Hanya memberi, tak harap kembali

Bagai sang surya menyinari dunia..

(Kasih Ibu- SM Mochtar)

Siapa yang familiar dengan lagu di atas? Lagu yang sangat populer ini menggambarkan ketulusan cinta dan kasih seorang Ibu pada anaknya. Betul kiranya ungkapan yang menyatakan bahwa "Tak ada cinta yang lebih tulus dibandingkan cinta Ibunda pada anaknya".

Lantas, pernahkah terbayang oleh kita jika seorang ibu akan tega menyakiti bahkan membunuh anaknya sendiri? Sangat sulit dibayangkan, namun kejadian tersebut nyata adanya.

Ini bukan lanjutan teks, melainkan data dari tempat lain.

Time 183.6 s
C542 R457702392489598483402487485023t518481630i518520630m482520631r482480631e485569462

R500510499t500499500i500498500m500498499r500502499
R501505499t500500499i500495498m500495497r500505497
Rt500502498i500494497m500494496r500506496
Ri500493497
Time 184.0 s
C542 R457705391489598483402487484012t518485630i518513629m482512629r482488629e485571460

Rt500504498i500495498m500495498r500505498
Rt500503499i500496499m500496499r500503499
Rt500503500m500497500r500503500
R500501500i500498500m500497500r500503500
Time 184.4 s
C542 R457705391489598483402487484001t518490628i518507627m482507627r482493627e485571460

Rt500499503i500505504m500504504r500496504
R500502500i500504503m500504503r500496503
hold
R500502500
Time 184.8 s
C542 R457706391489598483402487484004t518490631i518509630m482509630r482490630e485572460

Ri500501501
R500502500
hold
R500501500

Baru-baru ini, publik digemparkan dengan berita seorang Ibu asal Brebes yang tega menggorok leher ketiga anaknya. Karena aksi keji sang Ibu, seorang anak tewas di tempat kejadian sedangkan dua lainnya menderita luka berat di bagian dada dan leher.

Dari pemeriksaan yang dilakukan pihak berwajib, Pelaku diduga menderita depresi akibat tekanan ekonomi dan masalah rumah tangga yang ia alami. Menurut pengakuan Pelaku, tindakannya tersebut dimaksudkan untuk menyelamatlan sang anak agar tidak menderita dan tidak mengalami kesedihan seperti dirinya.

Kejadian ini mengundang banyak reaksi. Uniknya, bukan hanya hujatan yang dilontarkan, namun banyak simpati dan peduli ditunjukan oleh publik atas peristiwa nahas tersebut. Saya yakin, hal tersebut bukan sebagai bentuk pembenaran atas kejahatan pelaku, namun untuk membangun awareness agar kejadian serupa tidak berulang.

Sebagai seorang muslim, kita didorong untuk selalu mengambil pelajaran dari berbagai peristiwa, termasuk dari peristiwa nahas ini. Dari sini, kita mendapatkan gambaran tentang pentingnya seorang ibu memiliki ketahanan mental yang kuat agar terhindar dari depresi. Dalam hal ini, lingkungan memegang peranan penting karena depresi banyak dipengaruhi faktor eksternal, baik relasi dengan suami, hubungan sosial maupun kondisi ekonomi.

Semua pihak terutama para suami, perlu sangat menyadari bahwa menjadi seorang istri dan ibu, bukanlah hal yang mudah. Banyak waktu, tenaga, pikiran dan emosi dicurahkan seorang perempuan demi menjalankan amanahnya sebaik mungkin. Namun, terkadang upayanya tidak dihargai dan disepelekan. Ditambah lagi, kondisi ekonomi yang sulit turut memaksa para ibu untuk memikul beban tambahan sebagai pencari nafkah bahkan tulang punggung keluarga. Bayangkan, betapa berat beban yang harus ditanggung kaum ibu dewasa ini. Setelah berlelah-lelah mencari nafkah, tak ada waktu istirahat karena tanggung jawab lain telah menanti sesampainya di rumah. Lingkungan yang menonjolkan gaya hidup sekuler-materialisme juga memiliki andil dalam memupuk depresi pada diri seorang ibu. Salah satunya karena gaya hidup tersebut akan mengosongkan jiwa-jiwa dari petunjuk agama.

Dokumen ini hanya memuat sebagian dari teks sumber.